On August 6, 1991, 36 year old physicist Tim Berners-Lee published the first website at a CERN facility in the Swiss Alps. The address of this website was Info.cern.ch as well as the first web server. Keep in mind that this is the birth of the web, not the Internet itself.

The first web page on this website was http://info.cern.ch/hypertext/WWW/TheProject.html and focused on information regarding the WWW project. On this site you could learn about hypertext, details for creating webpages and learn how to search the Web for information. Since the only people who had a web browser were Berners-Lee and his colleagues, it didn't help other potential web users. Eventually installations of web servers and the use of web browsers spread and 1993 the Mosaic browser was released. Over the next several years, people started using browsers such asMosaic, Netscape Navigator, and Internet Explorer to start exploring all of the new sites being created.

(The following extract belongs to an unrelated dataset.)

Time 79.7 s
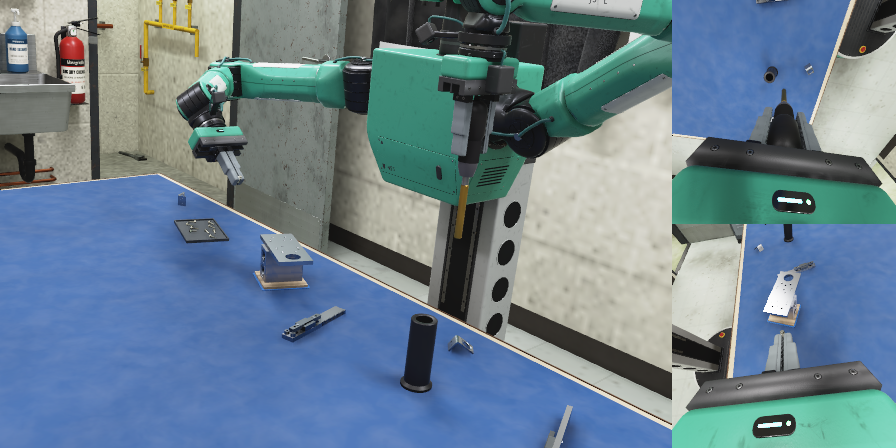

In 1994, Berners-Lee founded the World Wide Web Consortium (often referred to as “W3C”) at MIT in order to create standards for the web to ensure that different websites would all work the same way.

Monday, August 01, 2011

Adobe Edge Tool May Replace Flash With HTML5

Adobe has just released a preview version of its new HTML5 development tool called Adobe Edge. Edge will allow Web developers to create animated graphics using HTML, CSS3, and JavaScript. Some analysts are saying that Adobe realizes that the web is moving away from Flash and it is instead focusing on open standard HTML5 and its many sub standards which can create the same type of content that Flash can. Edge also has a definite focus on the mobile Web the fastest growing segment of Internet use. Adobe says Edge is not a replacement for Flash but it's likely to become a popular alternative to Flash. The Edge preview product now is available at the Adobe Labs site.